FORT McCOY, Wis. –
Sergeant Major of the Army Michael A. Grinston wrapped up a two-day visit to the Total Force Training Center July 20-21, 2021, meeting and talking with Soldiers and spouses of the Eagle Brigade, Soldiers attending advanced leader and senior leader courses and U.S. Army Reserve Soldiers training on Fort McCoy as part of Pershing Strike 21.
Grinston’s first stop after landing in Wisconsin was a meet and greet with Lt. Gen.

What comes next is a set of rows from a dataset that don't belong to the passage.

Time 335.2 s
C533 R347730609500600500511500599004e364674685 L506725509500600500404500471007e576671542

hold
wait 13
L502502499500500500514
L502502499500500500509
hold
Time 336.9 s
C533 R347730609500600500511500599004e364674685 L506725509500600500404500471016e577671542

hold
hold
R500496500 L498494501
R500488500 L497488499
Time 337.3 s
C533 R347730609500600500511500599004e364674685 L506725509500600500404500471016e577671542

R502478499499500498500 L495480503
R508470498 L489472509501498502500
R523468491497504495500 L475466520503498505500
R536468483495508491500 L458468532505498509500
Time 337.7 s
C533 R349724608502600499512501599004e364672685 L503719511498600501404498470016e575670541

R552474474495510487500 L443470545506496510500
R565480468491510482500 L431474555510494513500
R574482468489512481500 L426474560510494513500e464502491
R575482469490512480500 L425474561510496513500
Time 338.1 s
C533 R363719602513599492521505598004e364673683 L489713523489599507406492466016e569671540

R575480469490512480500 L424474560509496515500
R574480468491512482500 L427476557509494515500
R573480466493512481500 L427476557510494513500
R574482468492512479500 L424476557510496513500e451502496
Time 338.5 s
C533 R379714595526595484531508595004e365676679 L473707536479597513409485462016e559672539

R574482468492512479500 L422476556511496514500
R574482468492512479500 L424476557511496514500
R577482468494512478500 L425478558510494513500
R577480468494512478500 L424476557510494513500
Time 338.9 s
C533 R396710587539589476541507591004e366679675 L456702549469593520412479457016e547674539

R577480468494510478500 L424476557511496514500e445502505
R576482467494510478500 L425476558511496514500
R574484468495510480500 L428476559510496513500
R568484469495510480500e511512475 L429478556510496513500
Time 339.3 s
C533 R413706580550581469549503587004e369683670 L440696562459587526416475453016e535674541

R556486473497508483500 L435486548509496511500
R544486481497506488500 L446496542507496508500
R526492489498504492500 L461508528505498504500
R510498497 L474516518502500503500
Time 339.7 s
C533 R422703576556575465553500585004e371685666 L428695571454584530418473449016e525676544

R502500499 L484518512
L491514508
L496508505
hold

Antonio Aguto, the commander of First Army, along with other senior leaders of First Army, First Army Division West, the Eagle Brigade and Fort McCoy to discuss the role of Pershing Strike 21 and Fort McCoy’s impact to total Army readiness.
Afterwards, he listened to the spouses of Soldiers of the 181st Multifunctional Training Brigade discuss quality of life issues, such as housing, spousal employment, the exceptional family member program and others.
“My job is, whatever your passion is, to explain that to Army leaders,” Grinston told the spouses after a nearly two-hour discussion.
Grinston’s first stop of the next day was a squad level physical training session with Soldiers of 1st Brigade Engineer Battalion, 310th Infantry Regiment, 181st MFTB, which included circuit muscular strength and cardiovascular exercises.
After taking questions about topics that ranged from the Army Combat Fitness Test to possibly extending time-on-station requirements, Grinston met with Soldiers attending advanced leader and senior leader courses at the Fort McCoy Noncommissioned Officer Academy.
Key topics Grinston discussed included leader development, understanding the people first initiative as it relates to readiness and engaged leadership, while also imploring the students to help make his initiative, “This Is My Squad,” more than just a slogan.
“When we talk about people first and readiness, it’s not that we are forgetting about readiness, it’s that we are also establishing individual tasks and building from there,” Grinston said. “Care about your people, engage with them, know your people,” he said.
Next on the itinerary was a meal, ready-to-eat lunch with Soldiers of the 645th Inland Cargo Transport Company, 650th Regional Support Group, 79th Theater Sustainment Command, followed by observing the unit’s convoy operations training led by observer coach/trainers of 1st Brigade Support Battalion, 351st Infantry Regiment, 181st MFTB.
The 645th ICTC is a U.S. Army Reserve unit preparing for an upcoming deployment to the CENTCOM’s area of responsibility.
“First Army has great leaders and great leadership, but their role in what they do for the total Army, what their observer coach/trainers out there do to guide them through training, I’m really proud of what they do,” Grinston said.
From one U.S. Army Reserve unit to another, Grinston spent time with Soldiers of the 1397th Deployment Distribution Support Battalion, 377th Theater Sustainment Command, to learn about port and port transportation operations.
The 1397th DDSB is also preparing for an upcoming deployment to the CENTCOM’s area of responsibility.
“It was definitely an honor to get to speak to the SMA about my job,” Spc. Luis Torres-Garcia, a transportation management coordinator for the 1397th DDSB, said. “As a specialist, to get to brief the Sergeant Major of the Army was a once in a lifetime experience, but also it was a great opportunity to give him insight into what we do, and stress the importance of our job. I feel like he got a great picture of that today.”
For Torres-Garcia, the biggest impact of that moment was how genuine Grinston seemed.
“When we talked about the gate system and the Integrated Computerized Deployment System to describe the shipping process from loading to transit to unloading, what stuck out the most to me was that he cares about what we do, and wanted to get a clear picture of what we do so that he can support us and our operations and really get to know us as people and as Soldiers,” he said.
For Grinston’s last stop of the day and trip, he visited U.S. Army Reserve Soldiers from the 335th Medical Company, 332nd Medical Brigade, 3rd Medical Command, who are here on Fort McCoy to support Pershing Strike 21 by providing lifelike and realistic training aides for medical and combat care injects.
“For me, it was quite an honor because it’s not just any sergeant major, it’s the Sergeant Major of the Army, and the fact that I was the one chosen to show him the work that we do here is truly special,” Spc. Javier Cosme, an Army mental health specialist for the 335th Medical Co., said. “As a unit, we’re very proud to get to meet the Sergeant Major of the Army, because there’s only been 16, so everybody was very excited that we were chosen to host him.”
As did throughout his trip on Fort McCoy, Grinston’s words of taking care of Soldiers rang the loudest.
“To me, what stuck out the most was when he talked about knowing the Soldier beside you, because sometimes we don’t really talk to our Soldiers and get to know them, which leads to us having outliers, but we can always do more.”